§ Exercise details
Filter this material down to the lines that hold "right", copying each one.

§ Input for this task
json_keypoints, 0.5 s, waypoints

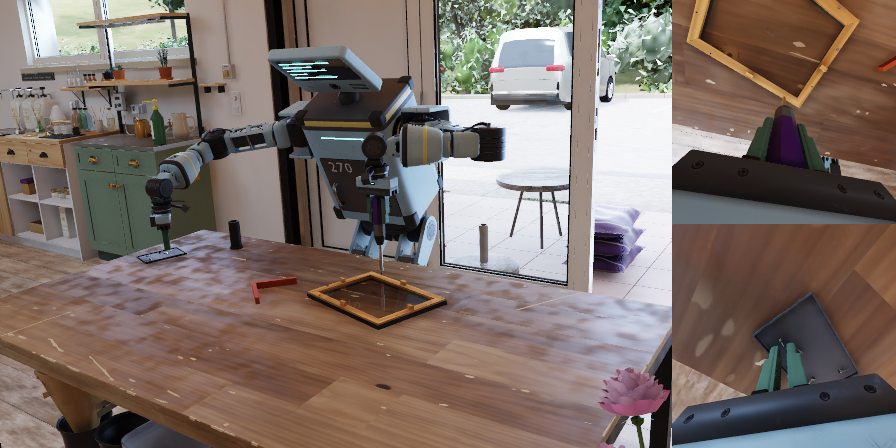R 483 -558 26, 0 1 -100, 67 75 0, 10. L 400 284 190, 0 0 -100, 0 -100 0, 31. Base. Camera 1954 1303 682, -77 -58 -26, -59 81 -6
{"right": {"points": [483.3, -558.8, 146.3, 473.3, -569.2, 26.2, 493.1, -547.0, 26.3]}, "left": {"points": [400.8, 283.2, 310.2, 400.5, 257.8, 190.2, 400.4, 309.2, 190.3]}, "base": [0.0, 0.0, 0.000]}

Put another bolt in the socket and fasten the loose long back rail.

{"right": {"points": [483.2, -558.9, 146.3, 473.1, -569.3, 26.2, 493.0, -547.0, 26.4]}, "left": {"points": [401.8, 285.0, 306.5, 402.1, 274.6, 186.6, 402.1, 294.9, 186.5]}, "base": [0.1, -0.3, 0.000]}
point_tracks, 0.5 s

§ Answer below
{"right": {"points": [483.3, -558.8, 146.3, 473.3, -569.2, 26.2, 493.1, -547.0, 26.3]}, "left": {"points": [400.8, 283.2, 310.2, 400.5, 257.8, 190.2, 400.4, 309.2, 190.3]}, "base": [0.0, 0.0, 0.000]}
{"right": {"points": [483.2, -558.9, 146.3, 473.1, -569.3, 26.2, 493.0, -547.0, 26.4]}, "left": {"points": [401.8, 285.0, 306.5, 402.1, 274.6, 186.6, 402.1, 294.9, 186.5]}, "base": [0.1, -0.3, 0.000]}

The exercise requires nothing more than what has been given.